Woman Member of Parliament for Isingiro District
- In office 2006–2008
- Constituency: Isingiro District

Personal details
- Died: 2008 Rubaale, Kabale–Mbarara Highway, Uganda
- Citizenship: Uganda
- Party: National Resistance Movement
- Occupation: Politician
- Known for: First councillor for Bukanga and legislator for Isingiro District
- Committees: Committee on Defence and Internal Affairs; Committee on Natural Resources; Public Accounts Committee

= Kyokuhairwa Kyaka Vicky =

Ugandan politician

Kyokuhairwa Kyaka Viccy (d. 2008), also known as Vicky Kyaka Kyokuhairwa, was a Ugandan politician in the eighth Parliament of Uganda representing Isingiro District. She was the first councillor for Bukanga in the early 90s.

== Political life ==
Kyokuhairwa won the 2006 election in Isingiro district woman parliamentary seat with 94,258 votes. Her closest rival Kyokuhairwe Stella Masiko Kafureka polled 10,739, while Biriwuija Edith Mwebaze had 7,571 votes.

In 2008, Vicky died with a couple and two other people after their car collided with a Fuso truck at Rubaale on the Kabale-Mbarara highway. The other deceased were identified as Mathias Mulumba and his wife, Winnie. Kyokuhairwa was in the company of her mother-in-law and was admitted at Nkozi Hospital.

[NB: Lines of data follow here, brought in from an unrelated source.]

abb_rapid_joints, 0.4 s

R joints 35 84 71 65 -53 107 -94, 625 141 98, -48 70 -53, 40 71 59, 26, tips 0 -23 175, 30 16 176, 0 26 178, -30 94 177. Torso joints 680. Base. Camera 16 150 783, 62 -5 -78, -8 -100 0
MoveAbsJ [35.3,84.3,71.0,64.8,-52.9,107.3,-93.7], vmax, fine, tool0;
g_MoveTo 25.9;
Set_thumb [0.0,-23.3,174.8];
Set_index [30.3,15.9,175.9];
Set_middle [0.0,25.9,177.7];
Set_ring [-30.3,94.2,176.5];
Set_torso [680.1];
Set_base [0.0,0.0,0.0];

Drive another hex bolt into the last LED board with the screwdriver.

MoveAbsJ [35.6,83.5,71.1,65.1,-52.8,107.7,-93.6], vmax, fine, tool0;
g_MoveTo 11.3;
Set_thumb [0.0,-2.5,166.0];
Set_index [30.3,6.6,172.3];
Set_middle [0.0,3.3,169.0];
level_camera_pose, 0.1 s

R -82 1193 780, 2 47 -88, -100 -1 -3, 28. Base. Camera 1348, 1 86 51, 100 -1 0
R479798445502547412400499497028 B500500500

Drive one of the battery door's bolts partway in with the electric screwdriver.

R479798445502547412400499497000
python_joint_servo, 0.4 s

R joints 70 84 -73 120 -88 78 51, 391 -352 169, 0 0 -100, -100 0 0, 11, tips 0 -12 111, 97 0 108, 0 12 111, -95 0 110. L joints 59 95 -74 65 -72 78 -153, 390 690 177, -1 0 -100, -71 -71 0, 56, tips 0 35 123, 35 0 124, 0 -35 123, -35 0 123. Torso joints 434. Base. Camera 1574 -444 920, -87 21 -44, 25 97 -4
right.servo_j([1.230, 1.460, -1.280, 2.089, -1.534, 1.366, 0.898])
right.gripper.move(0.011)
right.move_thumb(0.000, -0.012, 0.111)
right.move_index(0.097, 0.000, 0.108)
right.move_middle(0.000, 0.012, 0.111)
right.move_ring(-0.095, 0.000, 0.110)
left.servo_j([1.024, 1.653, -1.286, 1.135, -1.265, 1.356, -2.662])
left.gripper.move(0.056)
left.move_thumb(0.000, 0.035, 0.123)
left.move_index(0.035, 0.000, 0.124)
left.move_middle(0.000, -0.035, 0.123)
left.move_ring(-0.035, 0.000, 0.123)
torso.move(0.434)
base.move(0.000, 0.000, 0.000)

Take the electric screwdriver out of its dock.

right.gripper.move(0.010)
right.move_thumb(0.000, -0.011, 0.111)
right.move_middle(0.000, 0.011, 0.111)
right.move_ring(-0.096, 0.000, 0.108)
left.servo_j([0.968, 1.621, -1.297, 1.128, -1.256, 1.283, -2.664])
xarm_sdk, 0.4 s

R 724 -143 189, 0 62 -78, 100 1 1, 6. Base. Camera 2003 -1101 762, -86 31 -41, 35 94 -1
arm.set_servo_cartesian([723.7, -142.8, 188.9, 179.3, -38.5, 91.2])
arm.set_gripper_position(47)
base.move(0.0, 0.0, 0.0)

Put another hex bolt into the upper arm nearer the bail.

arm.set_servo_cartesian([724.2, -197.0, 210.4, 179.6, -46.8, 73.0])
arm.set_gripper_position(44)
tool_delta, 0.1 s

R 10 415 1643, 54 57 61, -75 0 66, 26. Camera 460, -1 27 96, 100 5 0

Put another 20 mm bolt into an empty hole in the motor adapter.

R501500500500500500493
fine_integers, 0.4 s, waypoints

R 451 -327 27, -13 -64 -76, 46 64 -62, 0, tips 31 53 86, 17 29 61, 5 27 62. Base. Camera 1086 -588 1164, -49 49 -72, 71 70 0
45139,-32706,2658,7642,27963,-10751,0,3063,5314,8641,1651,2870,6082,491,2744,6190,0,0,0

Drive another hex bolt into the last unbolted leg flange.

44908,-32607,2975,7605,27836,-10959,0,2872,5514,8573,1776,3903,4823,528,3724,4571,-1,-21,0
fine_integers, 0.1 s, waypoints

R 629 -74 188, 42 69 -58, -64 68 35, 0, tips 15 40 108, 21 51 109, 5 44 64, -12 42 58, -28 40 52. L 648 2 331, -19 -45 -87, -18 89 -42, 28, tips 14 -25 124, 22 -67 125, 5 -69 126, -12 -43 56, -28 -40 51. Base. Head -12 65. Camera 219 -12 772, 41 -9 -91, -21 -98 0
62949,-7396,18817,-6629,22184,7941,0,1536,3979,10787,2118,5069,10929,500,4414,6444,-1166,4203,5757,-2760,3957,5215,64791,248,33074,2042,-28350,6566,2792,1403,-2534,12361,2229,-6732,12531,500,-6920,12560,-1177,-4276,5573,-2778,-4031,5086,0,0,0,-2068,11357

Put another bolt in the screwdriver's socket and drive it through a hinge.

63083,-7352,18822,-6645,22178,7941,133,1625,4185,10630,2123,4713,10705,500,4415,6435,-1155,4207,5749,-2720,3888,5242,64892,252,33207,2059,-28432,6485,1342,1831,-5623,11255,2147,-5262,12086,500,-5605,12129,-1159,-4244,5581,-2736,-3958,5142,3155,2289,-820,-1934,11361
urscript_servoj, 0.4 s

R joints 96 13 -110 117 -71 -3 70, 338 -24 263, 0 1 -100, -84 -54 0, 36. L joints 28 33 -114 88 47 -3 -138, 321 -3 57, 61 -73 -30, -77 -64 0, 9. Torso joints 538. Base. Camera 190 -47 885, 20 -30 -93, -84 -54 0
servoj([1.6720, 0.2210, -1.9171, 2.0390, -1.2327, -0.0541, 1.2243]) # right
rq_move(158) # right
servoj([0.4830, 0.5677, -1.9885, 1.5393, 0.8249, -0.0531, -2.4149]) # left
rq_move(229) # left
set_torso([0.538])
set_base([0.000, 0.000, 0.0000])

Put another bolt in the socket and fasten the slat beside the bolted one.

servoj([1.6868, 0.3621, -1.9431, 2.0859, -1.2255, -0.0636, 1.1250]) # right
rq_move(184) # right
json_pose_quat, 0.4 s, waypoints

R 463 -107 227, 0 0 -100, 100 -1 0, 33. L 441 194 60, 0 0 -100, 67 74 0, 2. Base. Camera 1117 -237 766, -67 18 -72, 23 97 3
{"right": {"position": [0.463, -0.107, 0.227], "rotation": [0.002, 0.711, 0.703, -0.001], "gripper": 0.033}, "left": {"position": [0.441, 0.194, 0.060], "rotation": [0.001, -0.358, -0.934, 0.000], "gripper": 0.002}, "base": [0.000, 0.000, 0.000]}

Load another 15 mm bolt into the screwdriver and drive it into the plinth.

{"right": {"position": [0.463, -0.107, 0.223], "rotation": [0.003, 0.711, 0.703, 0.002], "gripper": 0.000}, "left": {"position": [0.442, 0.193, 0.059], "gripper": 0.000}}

The Parliament also paid tribute to Viccy. which was moved by the Government Chief Whip, Kabakumba Matsiko, who said the late had distinguished herself as hardworking, vibrant and loyal to the ruling National Resistance Movement party. Vicky was also known by other MPs for being a developmental and a great mobilizer who believed in family unity and harmony, a great and empowered woman, a great legislator who had been a model for many women parliamentarians in the multiparty system and a prayerful woman who was attached to her family and constituency.

While at the Parliament, she served as a member on the Parliamentary Committees of Defence and Internal Affairs, Natural Resources, and the Public Accounts Committee.